I read recently about how - no matter how much resource Microsoft throw at developing a search engine - they can’t beat Google. The explanation given was that Google learnt by basically building up slowly, learning the lessons as they go, and creating an increasingly complex system. You can’t take a short cut and go straight into constructing a complex system from day 1.
A similar problem faces the Semantic Web:
With the semantic web, there’s a much higher first rung to the ladder. Getting to grips with RDF/XML, SPARQL, and the other core technologies is a big ask for most developers. To then get useful semantic web applications out of these takes a couple more exhausting jumps of complexity.
And it seems like this complexity is starting to show - Swoogle (http://swoogle.umbc.edu/) estimates that about 1/3rd of the ‘pure’ RDF files that it has harvested contains errors.
4. A new solution should stop an obvious pain.
So what kind of thing will the Semantic Web provide? Amongst other things:
- Finding information/services (search)
- An automation infrastructure
- Data mining opportunities
Although there are minor grumblings with Google, the majority are happy with it for Searching. And nobody lies awake at night worrying about a lack of consistent annotation functionality. The Semantic Web needs to prove what problem(s) it’s going to solve, and not just show that it can create pictures showing you that you know your friends.
5. People aren’t perfect.
Creating metadata and classifications is difficult (let’s not get started on Ontologies). People are biased (whether they mean to be or not), and fallible. Metadata, which the Semantic Web relies on, is not always going to be of great quality (anyone remember putting ‘free’ and other dubious key words into their meta HTML tags in the late 90s, when search engines still used them?).
Maybe this one isn’t such a big issue though - much of the data will be coming from existing databases (rather than ‘hand created’), and it’s not like HTML doesn’t have problems with noise and signal. But I do worry that solving this problem with “Trust Policies” and other technologies will just add to the suffocating complexity that already surrounds the Semantic Web.

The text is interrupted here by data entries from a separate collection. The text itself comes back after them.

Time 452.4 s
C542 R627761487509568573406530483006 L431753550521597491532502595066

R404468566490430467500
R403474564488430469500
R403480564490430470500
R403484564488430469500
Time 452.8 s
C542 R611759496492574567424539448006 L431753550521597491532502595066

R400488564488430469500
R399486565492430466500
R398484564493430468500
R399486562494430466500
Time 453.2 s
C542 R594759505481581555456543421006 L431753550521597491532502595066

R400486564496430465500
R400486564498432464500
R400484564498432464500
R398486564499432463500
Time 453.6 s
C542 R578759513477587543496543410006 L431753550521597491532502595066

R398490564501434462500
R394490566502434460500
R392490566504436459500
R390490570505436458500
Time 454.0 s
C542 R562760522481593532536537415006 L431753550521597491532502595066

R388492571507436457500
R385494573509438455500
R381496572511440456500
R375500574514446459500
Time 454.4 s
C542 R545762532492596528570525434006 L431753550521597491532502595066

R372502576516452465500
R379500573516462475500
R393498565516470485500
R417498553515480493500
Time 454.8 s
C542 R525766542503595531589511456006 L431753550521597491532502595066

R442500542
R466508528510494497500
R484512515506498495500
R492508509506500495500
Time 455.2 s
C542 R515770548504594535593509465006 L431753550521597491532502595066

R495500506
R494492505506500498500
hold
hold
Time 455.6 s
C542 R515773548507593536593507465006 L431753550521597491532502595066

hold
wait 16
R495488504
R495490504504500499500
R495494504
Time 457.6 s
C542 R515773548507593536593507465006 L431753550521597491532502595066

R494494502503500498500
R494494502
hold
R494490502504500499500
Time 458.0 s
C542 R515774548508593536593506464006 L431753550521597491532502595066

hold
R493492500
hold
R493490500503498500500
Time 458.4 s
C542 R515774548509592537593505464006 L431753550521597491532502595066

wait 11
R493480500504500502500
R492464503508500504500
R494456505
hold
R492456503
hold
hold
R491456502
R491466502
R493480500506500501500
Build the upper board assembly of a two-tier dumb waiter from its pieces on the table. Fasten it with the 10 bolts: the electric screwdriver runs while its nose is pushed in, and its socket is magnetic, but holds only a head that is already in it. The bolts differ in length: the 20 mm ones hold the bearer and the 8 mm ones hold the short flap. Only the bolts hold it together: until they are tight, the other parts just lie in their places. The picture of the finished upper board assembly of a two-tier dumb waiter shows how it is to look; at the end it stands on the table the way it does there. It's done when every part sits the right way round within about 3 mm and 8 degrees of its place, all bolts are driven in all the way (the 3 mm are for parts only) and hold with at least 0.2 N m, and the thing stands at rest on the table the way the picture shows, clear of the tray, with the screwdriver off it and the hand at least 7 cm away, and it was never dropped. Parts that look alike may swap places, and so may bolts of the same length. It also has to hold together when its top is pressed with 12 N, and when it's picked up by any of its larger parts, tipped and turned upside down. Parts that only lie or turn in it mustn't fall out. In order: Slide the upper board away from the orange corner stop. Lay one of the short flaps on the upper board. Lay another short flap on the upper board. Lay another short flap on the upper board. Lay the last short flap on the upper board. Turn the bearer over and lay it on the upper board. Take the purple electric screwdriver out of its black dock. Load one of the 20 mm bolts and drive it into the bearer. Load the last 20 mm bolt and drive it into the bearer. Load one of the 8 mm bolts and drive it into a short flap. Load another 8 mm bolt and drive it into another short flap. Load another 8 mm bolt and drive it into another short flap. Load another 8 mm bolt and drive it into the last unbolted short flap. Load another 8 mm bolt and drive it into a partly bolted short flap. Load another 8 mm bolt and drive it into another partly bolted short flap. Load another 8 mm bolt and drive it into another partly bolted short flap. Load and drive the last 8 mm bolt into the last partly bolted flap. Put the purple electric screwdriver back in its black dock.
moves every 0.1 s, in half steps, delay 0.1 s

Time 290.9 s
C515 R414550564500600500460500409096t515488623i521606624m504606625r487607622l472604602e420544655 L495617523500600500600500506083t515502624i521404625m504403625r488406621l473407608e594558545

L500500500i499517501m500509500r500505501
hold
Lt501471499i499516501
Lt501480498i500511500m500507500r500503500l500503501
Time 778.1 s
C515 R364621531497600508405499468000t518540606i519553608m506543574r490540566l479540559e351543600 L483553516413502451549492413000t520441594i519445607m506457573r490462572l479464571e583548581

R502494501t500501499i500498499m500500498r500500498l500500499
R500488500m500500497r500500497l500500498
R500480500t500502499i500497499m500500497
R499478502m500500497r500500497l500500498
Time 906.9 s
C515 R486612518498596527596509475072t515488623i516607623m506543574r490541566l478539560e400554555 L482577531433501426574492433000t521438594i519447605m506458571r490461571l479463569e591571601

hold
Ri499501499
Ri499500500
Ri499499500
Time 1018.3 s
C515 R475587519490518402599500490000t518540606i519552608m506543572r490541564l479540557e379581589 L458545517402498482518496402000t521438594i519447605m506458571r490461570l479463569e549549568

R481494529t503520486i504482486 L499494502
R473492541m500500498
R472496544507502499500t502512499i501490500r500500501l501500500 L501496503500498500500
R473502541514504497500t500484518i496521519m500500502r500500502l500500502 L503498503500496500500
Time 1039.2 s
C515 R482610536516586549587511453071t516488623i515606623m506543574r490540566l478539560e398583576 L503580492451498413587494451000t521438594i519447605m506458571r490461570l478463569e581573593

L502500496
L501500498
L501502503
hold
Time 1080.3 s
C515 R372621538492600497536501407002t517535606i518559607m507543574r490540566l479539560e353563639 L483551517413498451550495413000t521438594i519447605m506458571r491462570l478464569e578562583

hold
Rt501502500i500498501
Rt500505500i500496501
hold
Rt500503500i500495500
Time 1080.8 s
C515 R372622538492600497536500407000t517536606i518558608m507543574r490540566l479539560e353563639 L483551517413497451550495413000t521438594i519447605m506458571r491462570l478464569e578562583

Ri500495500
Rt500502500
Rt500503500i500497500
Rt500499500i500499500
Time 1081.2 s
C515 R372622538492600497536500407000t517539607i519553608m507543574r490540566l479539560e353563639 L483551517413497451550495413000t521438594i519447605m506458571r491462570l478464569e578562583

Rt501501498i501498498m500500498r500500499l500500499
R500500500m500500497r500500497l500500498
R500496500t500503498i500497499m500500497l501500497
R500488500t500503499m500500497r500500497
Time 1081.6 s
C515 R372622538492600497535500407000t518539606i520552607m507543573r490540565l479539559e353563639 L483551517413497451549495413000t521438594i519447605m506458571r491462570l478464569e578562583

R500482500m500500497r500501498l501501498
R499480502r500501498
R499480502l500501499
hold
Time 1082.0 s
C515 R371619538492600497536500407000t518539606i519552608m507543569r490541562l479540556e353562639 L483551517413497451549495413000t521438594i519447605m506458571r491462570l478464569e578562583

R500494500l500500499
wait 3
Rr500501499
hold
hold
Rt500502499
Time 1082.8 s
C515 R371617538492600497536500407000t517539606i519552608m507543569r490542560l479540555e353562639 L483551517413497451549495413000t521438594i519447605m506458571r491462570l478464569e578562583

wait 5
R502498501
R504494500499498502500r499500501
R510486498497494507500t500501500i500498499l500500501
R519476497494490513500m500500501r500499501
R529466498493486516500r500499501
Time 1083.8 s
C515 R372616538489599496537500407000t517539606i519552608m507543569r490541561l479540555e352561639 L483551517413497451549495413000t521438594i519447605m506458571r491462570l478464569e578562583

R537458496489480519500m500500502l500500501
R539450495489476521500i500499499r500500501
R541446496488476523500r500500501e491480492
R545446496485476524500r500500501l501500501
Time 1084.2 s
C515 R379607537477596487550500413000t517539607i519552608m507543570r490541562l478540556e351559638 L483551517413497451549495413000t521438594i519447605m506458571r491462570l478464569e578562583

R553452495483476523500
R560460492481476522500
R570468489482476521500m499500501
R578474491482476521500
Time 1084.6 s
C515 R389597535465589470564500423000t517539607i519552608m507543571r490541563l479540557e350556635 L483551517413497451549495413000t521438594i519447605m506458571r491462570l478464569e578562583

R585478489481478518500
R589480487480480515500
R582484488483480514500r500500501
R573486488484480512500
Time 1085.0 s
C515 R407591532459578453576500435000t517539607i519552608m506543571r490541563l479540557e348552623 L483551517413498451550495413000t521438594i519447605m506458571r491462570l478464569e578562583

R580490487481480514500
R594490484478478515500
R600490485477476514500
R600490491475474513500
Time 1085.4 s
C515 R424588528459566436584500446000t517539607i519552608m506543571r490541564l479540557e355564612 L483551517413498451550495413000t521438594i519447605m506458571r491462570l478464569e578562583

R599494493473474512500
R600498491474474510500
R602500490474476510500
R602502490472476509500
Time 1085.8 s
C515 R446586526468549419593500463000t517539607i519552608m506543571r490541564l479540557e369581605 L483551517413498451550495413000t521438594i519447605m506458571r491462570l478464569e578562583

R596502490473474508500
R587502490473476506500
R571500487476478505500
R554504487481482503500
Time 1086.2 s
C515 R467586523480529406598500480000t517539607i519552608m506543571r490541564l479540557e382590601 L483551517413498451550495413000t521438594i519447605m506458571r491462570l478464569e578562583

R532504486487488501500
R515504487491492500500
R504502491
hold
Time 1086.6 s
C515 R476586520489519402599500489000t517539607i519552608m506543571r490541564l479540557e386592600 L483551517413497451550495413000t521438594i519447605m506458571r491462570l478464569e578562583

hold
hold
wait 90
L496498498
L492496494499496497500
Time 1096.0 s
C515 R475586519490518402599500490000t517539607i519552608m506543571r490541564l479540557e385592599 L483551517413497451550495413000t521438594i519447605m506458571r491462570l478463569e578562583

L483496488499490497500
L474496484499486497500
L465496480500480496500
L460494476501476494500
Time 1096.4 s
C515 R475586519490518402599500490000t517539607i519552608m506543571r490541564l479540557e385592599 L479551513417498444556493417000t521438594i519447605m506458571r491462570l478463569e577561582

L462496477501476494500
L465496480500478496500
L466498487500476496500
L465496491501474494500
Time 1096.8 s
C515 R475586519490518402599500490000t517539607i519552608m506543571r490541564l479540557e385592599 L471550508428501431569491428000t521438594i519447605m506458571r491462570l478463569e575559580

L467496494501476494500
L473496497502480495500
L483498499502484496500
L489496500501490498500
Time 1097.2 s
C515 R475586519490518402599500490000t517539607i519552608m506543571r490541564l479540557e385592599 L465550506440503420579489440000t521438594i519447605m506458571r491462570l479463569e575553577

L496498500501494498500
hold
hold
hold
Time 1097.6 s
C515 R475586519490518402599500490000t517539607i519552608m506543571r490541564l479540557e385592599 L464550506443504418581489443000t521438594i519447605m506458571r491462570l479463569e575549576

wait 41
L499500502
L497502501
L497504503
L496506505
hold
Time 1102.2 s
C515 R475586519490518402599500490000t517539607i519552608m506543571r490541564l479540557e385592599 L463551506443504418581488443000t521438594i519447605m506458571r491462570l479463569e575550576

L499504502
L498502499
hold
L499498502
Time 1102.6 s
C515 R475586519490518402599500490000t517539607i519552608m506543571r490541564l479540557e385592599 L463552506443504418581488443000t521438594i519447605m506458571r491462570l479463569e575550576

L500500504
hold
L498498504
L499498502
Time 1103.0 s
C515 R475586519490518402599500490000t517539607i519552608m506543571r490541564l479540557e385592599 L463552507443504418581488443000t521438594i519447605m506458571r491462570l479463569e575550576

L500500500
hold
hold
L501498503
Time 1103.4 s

6. You don’t need an Ontology of Everything. But it would help.
Sorry, I don’t mean to go all Clay Shirky, but the Semantic Web would be a lot easier if we did have a central ontology. All the semantic web developers and groups will disagree with me, but from my experience in trying to implement Semantic Web technologies in the real world, it would be a great enabler.
My clients don’t want to create ontologies. They don’t want to map one set of data to another. They want to use something that’s out there and ready for them to use, and will give them the maximum benefit (so if the Imperial War Museum say that they have a tank from “World War One” and the Science Museum has a video of the firing mechanism from a gun from “World War One”, they can both use the same term/URI).
I know - it’s an authoritarian, top-down view that’s next to impossible, but maybe we should try it, rather than thinking that we don’t need it because it’s hard to achieve? I’m guessing people had the same doubts over Wikipedia, but that seems to be doing OK.
7. Philanthropy isn’t commercially viable.
We need organisations all over the world to buy into the Semantic Web vision, and to start exposing their data in a compatible format (actually, getting them to expose their data is going to be pretty tricky…). But why should they? What reason has any organisation currently got to invest in RDF, SPARQL or any Semantic Web enabling technology? We need that killer application! Anyone got any bright ideas?